The fused-QKV projection in NNx's TransformerNN.attn.w_qkv is split into three tensors (attn_q, attn_k, attn_v) on write so that llama.cpp's reader sees the layout it expects.

4. Quantization

Label Path
F32 / F16 / BF16 Pure-Python via gguf directly.
Q8_0 / Q6_K / Q5_K_M / Q4_K_M / Q4_0 / IQ4_XS / ... Two-step: write F16 here, then run the C++ llama-quantize binary.

NNx deliberately doesn't shell out to llama-quantize automatically — the binary's path varies by install layout (Homebrew, pip install llama-cpp-python, source build) and silently swallowing a quantization failure is worse than asking the user to run one command.

The recipe:

# 1. NNx writes F16
python -c "from nnx.interop import write_gguf; write_gguf(net, tok, 'out/model.gguf')"

# 2. llama-quantize is shipped by llama-cpp-python
pip install llama-cpp-python
llama-quantize out/model.gguf out/model.Q4_K_M.gguf Q4_K_M

If you ask write_gguf(..., quantization="Q4_K_M") directly it raises ImportError with the recipe in the message.

5. Architecture tag

By default the writer stamps general.architecture = "nnx_transformer". This is readable by patched / forked llama.cpp builds and by any inference stack that reflects on metadata rather than hard-coding the arch name.
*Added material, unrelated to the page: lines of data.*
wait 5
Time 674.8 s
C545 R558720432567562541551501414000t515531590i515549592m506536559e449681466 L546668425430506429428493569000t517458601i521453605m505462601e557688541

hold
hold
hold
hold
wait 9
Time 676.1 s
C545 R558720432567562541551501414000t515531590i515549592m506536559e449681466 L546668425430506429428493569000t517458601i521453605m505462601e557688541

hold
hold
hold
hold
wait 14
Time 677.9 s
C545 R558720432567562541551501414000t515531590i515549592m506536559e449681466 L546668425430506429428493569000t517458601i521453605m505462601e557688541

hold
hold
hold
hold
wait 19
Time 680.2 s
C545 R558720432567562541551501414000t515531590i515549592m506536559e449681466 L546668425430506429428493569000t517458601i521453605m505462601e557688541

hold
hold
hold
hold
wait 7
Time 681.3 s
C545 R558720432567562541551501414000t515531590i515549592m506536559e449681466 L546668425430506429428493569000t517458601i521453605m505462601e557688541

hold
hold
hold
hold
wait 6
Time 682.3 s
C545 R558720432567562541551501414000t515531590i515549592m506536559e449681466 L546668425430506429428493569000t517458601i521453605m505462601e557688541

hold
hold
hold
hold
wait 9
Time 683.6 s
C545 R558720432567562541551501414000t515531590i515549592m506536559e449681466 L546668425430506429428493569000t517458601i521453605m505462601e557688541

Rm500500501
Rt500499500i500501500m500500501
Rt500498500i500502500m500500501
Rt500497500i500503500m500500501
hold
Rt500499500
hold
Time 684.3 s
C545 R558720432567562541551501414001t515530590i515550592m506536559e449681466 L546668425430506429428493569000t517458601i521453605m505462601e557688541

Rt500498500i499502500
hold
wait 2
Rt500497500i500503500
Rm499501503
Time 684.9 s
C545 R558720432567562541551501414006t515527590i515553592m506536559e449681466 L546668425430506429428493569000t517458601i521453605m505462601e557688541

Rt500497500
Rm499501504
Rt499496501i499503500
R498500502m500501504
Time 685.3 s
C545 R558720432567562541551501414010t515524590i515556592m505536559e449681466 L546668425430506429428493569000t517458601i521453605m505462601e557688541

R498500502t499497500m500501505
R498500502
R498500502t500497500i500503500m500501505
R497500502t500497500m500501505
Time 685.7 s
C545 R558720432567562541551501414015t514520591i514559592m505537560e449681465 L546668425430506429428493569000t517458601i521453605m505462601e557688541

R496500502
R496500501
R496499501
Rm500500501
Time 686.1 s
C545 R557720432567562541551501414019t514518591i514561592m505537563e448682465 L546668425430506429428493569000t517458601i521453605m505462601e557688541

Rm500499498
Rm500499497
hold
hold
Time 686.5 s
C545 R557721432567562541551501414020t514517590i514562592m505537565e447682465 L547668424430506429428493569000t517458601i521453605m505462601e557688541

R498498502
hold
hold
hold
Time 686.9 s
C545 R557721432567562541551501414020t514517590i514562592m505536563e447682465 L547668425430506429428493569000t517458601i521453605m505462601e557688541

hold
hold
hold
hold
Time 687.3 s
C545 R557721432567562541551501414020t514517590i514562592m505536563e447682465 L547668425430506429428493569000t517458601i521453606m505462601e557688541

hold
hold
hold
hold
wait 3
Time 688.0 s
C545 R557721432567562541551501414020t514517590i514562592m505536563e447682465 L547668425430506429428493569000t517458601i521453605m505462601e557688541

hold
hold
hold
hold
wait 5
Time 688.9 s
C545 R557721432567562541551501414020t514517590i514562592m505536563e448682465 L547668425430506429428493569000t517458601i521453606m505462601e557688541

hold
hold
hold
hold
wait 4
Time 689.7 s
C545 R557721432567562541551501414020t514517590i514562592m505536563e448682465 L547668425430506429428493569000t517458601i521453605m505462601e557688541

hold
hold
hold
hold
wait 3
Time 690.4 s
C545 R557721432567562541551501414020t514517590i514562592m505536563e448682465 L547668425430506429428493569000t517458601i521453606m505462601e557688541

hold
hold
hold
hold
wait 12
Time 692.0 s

For stock llama.cpp readers, the NNx tensor layout (RMSNorm + RoPE + SwiGLU + tied embeddings + per-head RoPE rotation) matches the LLaMA family closely enough that you can pass architecture="llama":

write_gguf(net, tok, "out/model.gguf", architecture="llama")

Verify against your target reader version before deploying — small divergences (e.g. RMS-norm epsilon) can show up as numerical drift even when the tensor shapes match.

6. Ollama bundles

export_ollama_modelfile produces a directory ready for ollama create:

from nnx.interop import export_ollama_modelfile

export_ollama_modelfile(
    net,
    tokenizer,
    out_dir="out/ollama_bundle",
    system="You are a tiny storytelling model.",
    parameters={
        "temperature": 0.8,
        "top_k": 40,
        "top_p": 0.95,
        "stop": ["<eos>"],          # list -> repeated PARAMETER stop lines
    },
    template="{{ .Prompt }}",       # optional Go-template chat layout
)

Layout produced:

out/ollama_bundle/
  model.gguf
  Modelfile
  tokenizer.json     # (only if you saved it there via NNTokenizerParams.of(path=...), as examples/18 does)

The Modelfile looks like:

FROM ./model.gguf
PARAMETER temperature 0.8
PARAMETER top_k 40
PARAMETER top_p 0.95
PARAMETER stop <eos>
TEMPLATE """{{ .Prompt }}"""
SYSTEM """You are a tiny storytelling model."""

Then:

cd out/ollama_bundle
ollama create my-nnx-model -f Modelfile
ollama run my-nnx-model

7. End-to-end examples

Example Demonstrates
examples/17_export_transformer_to_gguf.py Build TransformerNN -> write F16 GGUF -> round-trip via gguf.GGUFReader.
examples/18_publish_to_ollama.py Bundle GGUF + Modelfile + parameters for ollama create.

8. Scope

The writer covers TransformerNN (NNx's decoder-only LM). Other architectures (FeedFwd, the GNNs, diffusion nets) aren't applicable to GGUF — GGUF is a llama.cpp-family format. The TransformerNN scope is intentionally narrow: TinyStories-class single-GPU LM. Bigger models work as long as the tensor layout stays the same (multi-head causal attention, RMSNorm, SwiGLU, RoPE, tied embeddings).